Copyright 2013 Neal Joseph Loevinger

Torah Portion: Shemini

David whirled with all his might before the Lord; David was girt with a linen ephod. Thus David and all the House of Israel brought up the Ark of the Lord with shouts and with blasts of the horn. (2 Samuel 6:14-15)

Good afternoon! It’s good to be back on this beautiful day after a Pesach break.

Our Torah reading this week, Shemini, deals with the laws of priestly offerings and the inauguration of Aharon and his sons into the priestly service. Two of his sons die while offering a “strange fire” upon the altar; this episode has elicited much commentary. This frightening intersection of holiness and mortal danger is echoed in the haftarah, which tells the story of David bringing the Ark of the Covenant into Jerusalem: a man named Uzzah accidentally touches the Ark and is struck as were Aharon’s sons.

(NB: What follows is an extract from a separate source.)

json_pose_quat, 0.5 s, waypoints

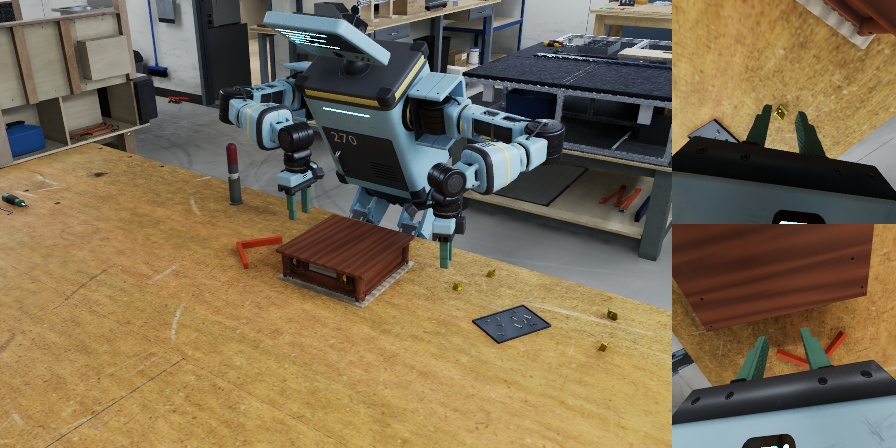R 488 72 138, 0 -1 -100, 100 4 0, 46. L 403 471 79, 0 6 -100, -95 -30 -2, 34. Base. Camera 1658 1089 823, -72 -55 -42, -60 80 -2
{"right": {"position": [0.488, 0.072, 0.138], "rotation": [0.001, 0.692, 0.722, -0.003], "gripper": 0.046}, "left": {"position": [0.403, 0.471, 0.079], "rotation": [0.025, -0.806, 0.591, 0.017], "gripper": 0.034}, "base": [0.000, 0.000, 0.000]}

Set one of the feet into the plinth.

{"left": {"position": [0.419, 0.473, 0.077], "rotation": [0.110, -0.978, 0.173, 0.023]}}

So that’s one connection between the Torah portion and the haftarah. Yet the haftarah goes on to tell not only of Uzzah’s death but also of the joyous parade into Jerusalem; as in the verse above and other verses, David and all the people were dancing, shouting, playing music and eating festive foods along the way. While this behavior seems to get David into a spot of trouble at home, the people rejoice with him.

Perhaps in choosing this text for the haftarah, the ancient rabbis meant us to see a balance between the detailed religious laws of our Torah portion- and the priestly rituals in general- and the spontaneous, emotional outpouring of David’s joy before the Ark. He was honoring God and symbol of the covenant, and danced and sang without regard to decorum or status or self-consciousness- this, too, has always been part of the spirituality of Judaism.

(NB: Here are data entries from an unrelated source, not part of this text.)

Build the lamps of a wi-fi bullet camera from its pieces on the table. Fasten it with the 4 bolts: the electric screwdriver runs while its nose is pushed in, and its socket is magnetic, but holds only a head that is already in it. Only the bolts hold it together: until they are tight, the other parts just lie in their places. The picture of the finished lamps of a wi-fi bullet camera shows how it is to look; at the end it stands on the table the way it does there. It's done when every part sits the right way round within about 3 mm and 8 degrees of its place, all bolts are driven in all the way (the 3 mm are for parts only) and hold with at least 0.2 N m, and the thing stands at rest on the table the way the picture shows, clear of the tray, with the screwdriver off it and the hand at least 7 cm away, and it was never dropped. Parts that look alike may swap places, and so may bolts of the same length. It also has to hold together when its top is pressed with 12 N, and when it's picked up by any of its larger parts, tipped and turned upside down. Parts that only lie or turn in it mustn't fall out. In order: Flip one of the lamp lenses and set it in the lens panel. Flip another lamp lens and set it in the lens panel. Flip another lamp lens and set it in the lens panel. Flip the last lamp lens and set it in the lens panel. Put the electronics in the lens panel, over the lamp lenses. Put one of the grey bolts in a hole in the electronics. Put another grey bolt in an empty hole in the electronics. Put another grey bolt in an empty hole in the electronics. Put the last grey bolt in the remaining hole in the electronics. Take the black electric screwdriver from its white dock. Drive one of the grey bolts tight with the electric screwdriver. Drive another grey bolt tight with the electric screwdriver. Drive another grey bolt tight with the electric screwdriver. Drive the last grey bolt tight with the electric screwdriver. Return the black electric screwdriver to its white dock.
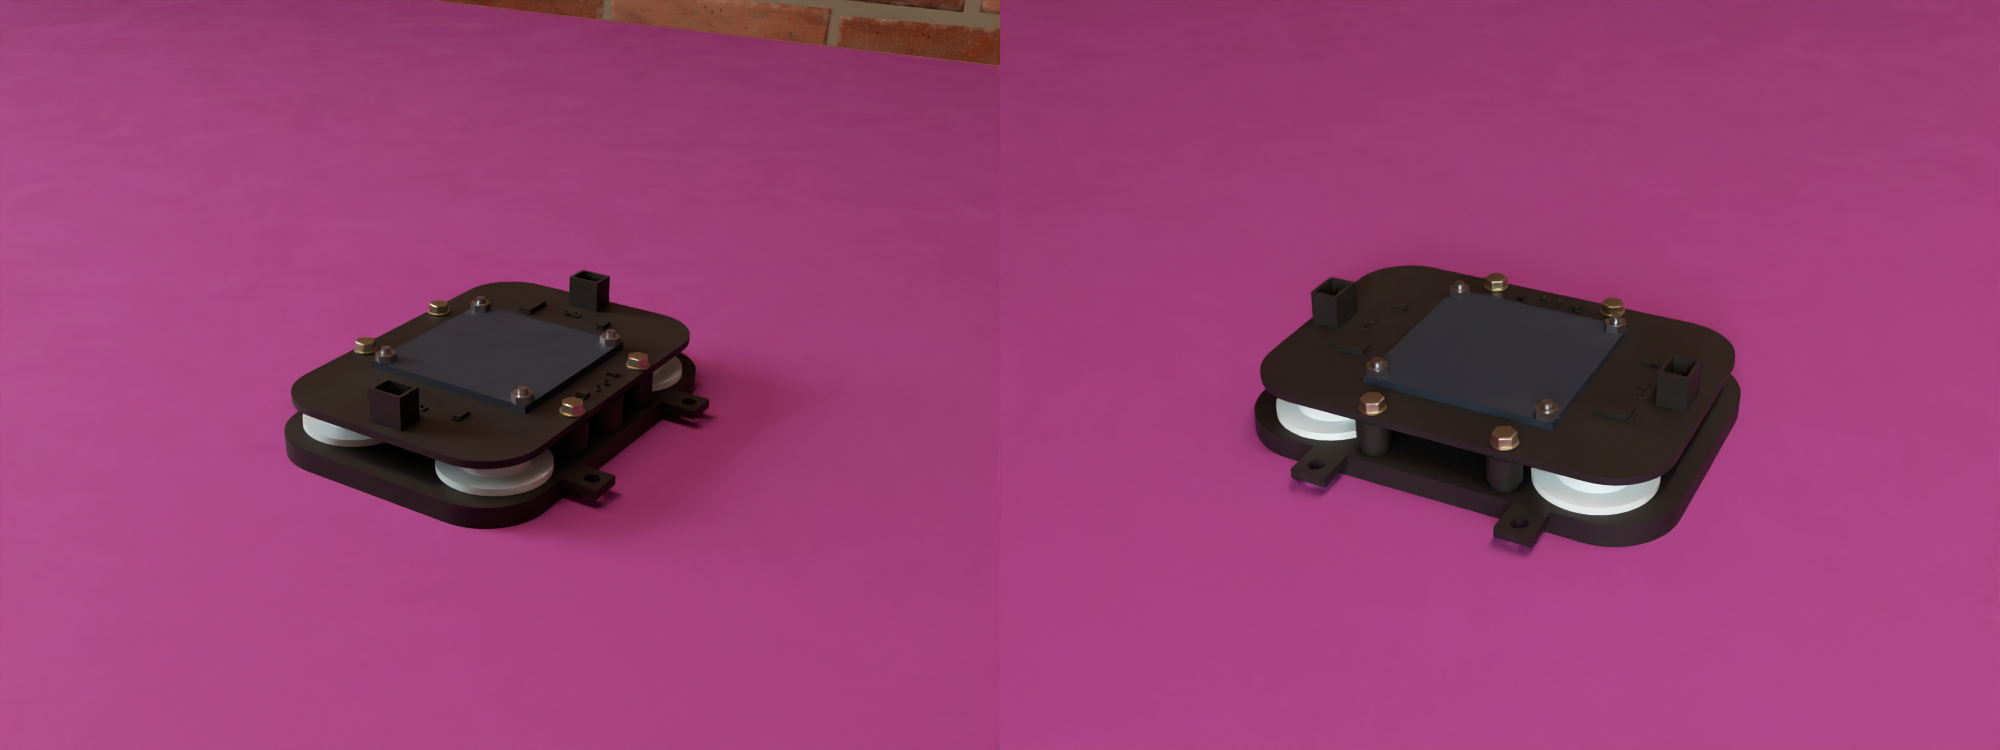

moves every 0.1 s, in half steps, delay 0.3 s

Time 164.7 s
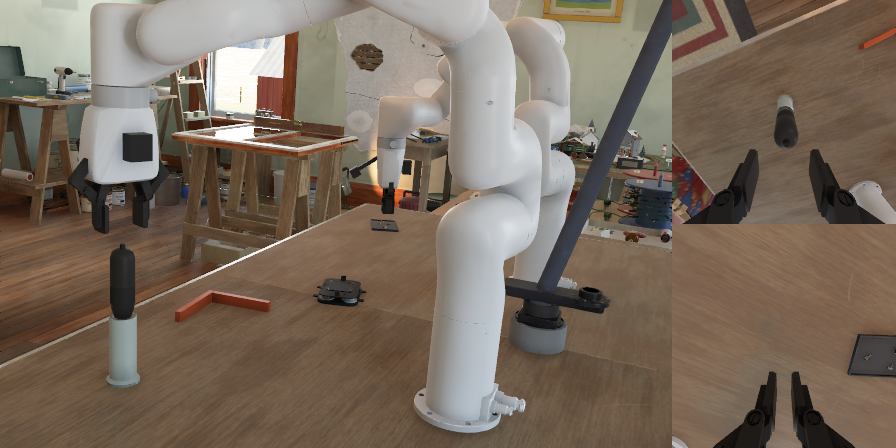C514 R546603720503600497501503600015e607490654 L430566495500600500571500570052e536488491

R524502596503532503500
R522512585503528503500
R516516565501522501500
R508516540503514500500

Sometimes we need a fixed practice to bring us into a contemplative or grateful or humble stance, but sometimes we need to shout and dance because that’s the only proper response to the gift of life itself. Sometimes we need a composed prayer because the words won’t otherwise come, but sometimes we need to express the content of our souls, whether it be joy or gratitude or lament or praise. If even a king can dance and shout before the Divine, how much more the rest of us!